Hamiltonian of spin 1/2 in tangential magnetic field

[johnsmi]

Hi,
I have this article in which I saw that for a spin 1/2 particle confined to move along a ring positiond in a magnetic field with a z and \varphi

The Hamiltonian is given by: (in second attacment)
What I do not understand is how do you get the last term in the Hamiltonian.

Any help?

Thanks in advance

 

[xepma]

It comes from the standard spin-orbit coupling between the particle's magnetic moment, usually written as -\mathbf{\mu}_0\cdot \mathbf{B}. You can find a treatment on this in any book on quantum mechanics. Here, \mathbf{\mu}_0 is the magnetic moment of the spin-1/2 particle (not equal to the \mu used in your text)

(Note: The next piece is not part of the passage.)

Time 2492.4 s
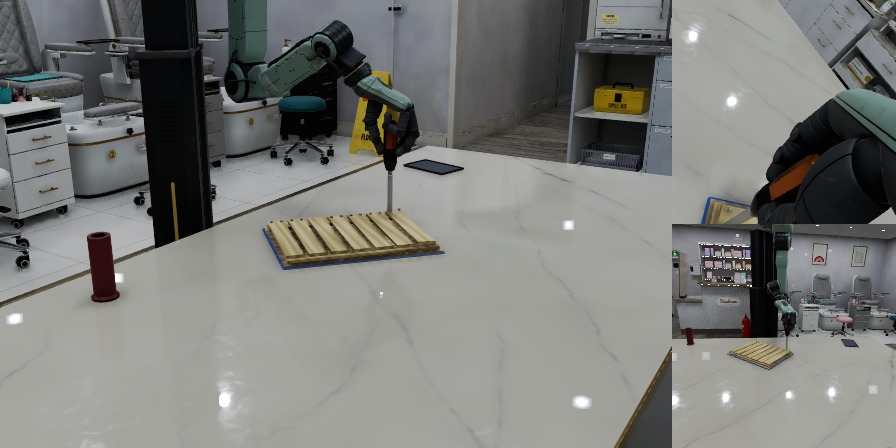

Now, to obtain the form they use you use the fact that you are dealing with spin-1/2. In that case the magnetic moment \mathbf{\mu}_0 can be written as -\mu \mathbf{S}/\hbar, where \mu is, again, called the magnetic moment (confusing!). Furthermore, \mathbf{S} is the spin operator which for spin-1/2 particles can be represented by the pauli matrices:

\mathbf{S} = (S_x,S_y,S_z) = \frac{\hbar}{2}(\sigma_x,\sigma_y,\sigma_z)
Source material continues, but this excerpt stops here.